Argumentou-se que os “seres” só adquirem “poder” para agir sobre outros seres ou forças através da intervenção de espíritos e manes. Esta afirmação vem dos observadores europeus; não existe na mente dos negros. Os mortos intervêm como modo de fazer conhecer aos viventes, a natureza e qualidade de certas forças; mas eles não pretendem mudar esta natureza ou aquelas qualidades que são pressupostas como sendo desta força particular. Os negros afirmam explicitamente que as criaturas são forças, criadas por Deus como tais; e que a intervenção dos espíritos ou manes não altera nada: tais mudanças são ideias do homem branco.

D. A hierarquia das forças: a categoria da vida e da primogenitura

 

Assim como existem castas na Índia, do mesmo modo que os israelitas distinguem o “puro” e o “impuro”, o mesmo acontece na ontologia bantu em que os seres são divididos de acordo com seu poder vital (levenskracht) ou sua categoria de vida (levensrang). Acima de todas as forças se encontra Deus, espírito e criador, o mwine bukomo bwandi. É ele quem possui a força, o poder em si mesmo. Ele dá a existência, as condições de subsistência e desenvolvimento das outras forças. Em relação as outras forças, é ele que aumenta a força ou a vida. Depois dele estão os primeiros pais dos homens, fundadores dos diferentes clãs.  Estes arquipatriarcas foram os primeiros para os quais Deus comunicou sua força vital, com o poder de exercer sobre toda sua descendência a influência afirmadora da vida, ocupando na concepção dos negros, o elo de ligação mais elevado entre os homens e Deus, tão elevado que não mais são considerados como simples mortos. Já não são nomeados entre os manes; e entre os baluba são chamados de bavid-ye, seres espirituais, pertencentes a uma ordem superior, que participam, até certo ponto, diretamente da força divina.

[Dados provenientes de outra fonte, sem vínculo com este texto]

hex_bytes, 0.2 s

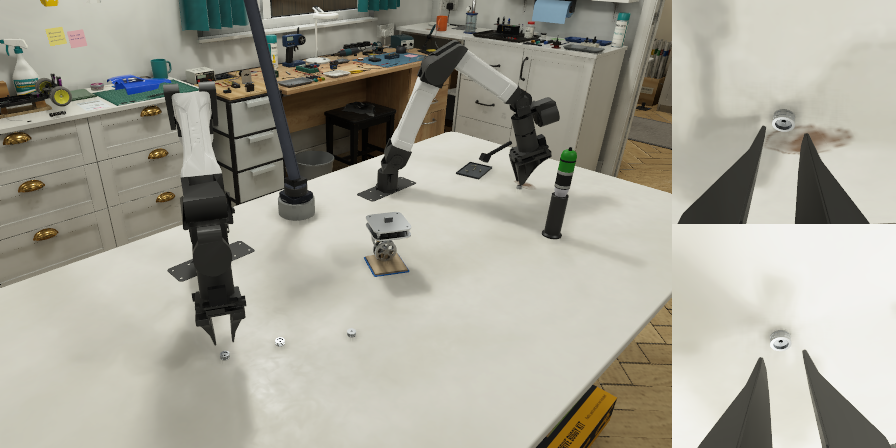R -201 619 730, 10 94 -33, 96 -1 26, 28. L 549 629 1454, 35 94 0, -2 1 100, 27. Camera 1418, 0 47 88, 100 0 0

Depois destes primeiros antepassados, estão os ancestrais dos diversos clãs, por ordem de primogenitura. Eles formam a linha de vida por meio da qual os antepassados exercem sua influência potencializadora na geração vivente. Os viventes pertencem, por sua vez, a uma hierarquia que não atende simplesmente ao status legal, mas que parece obedecer ao seu próprio ser segundo a primogenitura e sua categoria vital; ou seja, segundo seu poder vital.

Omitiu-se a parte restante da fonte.